Schematics[edit | edit source]

• Please refer to DAVE system-on-modules (SOM) carrier board documentationfor further information
• Predispose series resistor terminator (RPACK for LCD data and single resistor for Clock and H-SYNC and V-SYNC)
• Series resistor value may vary depending PCB and schematic

PCB[edit | edit source]

• If possible, use 50ohm common mode lines
• Match VIN parallel signals in accordance with Pixel Clock frequency (further details in SOM specifications)
• Avoid use of long traces connection (max 10" on PCB)
• Avoid stubs

TVOUT[edit | edit source]

Schematics[edit | edit source]

• Please refer to DAVE system-on-modules (SOM) carrier board documentationfor further information

PCB[edit | edit source]

Parameter for SATA Differential Pairs	Min	Typ	Max
Common Mode Impedance(ohm)	-	75	-
Gap than other signals	2xwidth	-	-

• Keep analog TVOUT signal far from noise signals

I2C Interface[edit | edit source]

Schematics[edit | edit source]

• Predispose properly pullup resistors on line in accordance with DAVE system-on-modules (SOM)
• Do not overload I2C lines with too much devices
• Ensure that I2C devices are being properly initialized during power up

PCB[edit | edit source]

• Isolate I2C clock from noise sensitive signals
• Avoid stub

Functional guidelines[edit | edit source]

Sudden power off management[edit | edit source]

From the architectural standpoint, modern embedded systems often resemble traditional PCs. For example:

• they implement a rich set of I/O interfaces (large displays, Ethernet ports, USB ports, SDIO sockets etc.)
• they likely run complex operating systems that derive from desktop world (linux, Android, Windows CE etc.)
• they implement complex storage schemes (raw NAND, SSD, eMMC etc.).
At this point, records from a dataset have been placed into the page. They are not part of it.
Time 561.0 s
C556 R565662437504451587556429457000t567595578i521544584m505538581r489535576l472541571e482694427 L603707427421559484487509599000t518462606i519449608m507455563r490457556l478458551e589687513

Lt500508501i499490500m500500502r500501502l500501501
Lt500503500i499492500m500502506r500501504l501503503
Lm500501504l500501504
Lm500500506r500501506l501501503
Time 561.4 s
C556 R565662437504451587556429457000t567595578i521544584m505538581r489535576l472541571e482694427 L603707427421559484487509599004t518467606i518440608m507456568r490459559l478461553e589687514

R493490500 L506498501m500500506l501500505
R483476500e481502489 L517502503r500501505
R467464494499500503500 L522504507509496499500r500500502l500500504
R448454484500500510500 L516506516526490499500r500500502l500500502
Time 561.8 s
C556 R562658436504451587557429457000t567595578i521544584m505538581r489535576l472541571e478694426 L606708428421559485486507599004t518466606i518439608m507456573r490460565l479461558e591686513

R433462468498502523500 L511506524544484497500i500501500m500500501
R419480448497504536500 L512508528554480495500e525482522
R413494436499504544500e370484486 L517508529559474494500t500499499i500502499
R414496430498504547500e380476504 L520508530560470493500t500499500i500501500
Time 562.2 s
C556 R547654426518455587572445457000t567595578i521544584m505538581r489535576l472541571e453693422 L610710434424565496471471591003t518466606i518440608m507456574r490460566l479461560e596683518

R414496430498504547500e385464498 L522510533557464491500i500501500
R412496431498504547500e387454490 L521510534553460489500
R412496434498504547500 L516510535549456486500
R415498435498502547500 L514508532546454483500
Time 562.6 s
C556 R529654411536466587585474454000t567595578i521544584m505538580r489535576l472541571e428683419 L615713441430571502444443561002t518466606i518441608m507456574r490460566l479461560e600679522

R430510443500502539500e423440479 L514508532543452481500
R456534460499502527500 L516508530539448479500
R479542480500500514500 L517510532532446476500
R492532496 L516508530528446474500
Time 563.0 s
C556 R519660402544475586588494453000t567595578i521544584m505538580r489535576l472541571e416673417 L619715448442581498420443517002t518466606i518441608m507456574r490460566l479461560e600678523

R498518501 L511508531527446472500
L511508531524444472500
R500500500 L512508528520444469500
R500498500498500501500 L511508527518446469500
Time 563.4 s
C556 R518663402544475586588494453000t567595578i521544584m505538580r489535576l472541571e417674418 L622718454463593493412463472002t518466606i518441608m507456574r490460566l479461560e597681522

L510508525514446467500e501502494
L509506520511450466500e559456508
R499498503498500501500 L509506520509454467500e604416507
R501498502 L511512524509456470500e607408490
One of the main difference between such systems and PCs is that the formers are - if appropriately designed - inherently resilient to sudden power fails (see for example this presentation: Application of UBIFS for Embedded Linux Products). In any case, system designer should take into account these events and decide if and how manage them explicitly. Here are some typical techniques used to deal with this situation:

• in case the system is used by human operators, the use of clean shutdown - triggered by the user himself - should be encouraged to prevent sudden power off. Technically speaking, this can be done via GUI (soft button) or mechanical device (push buttons and alike). In the latter case, puch button controllers such as Linear LTC2954 can be very useful to implement this feature
• in case no human operators interact with the system, more complex solutions might be required. This strategy is strongly dependent on hardware characteristics of SOM and must be approached on a case-by-case basis.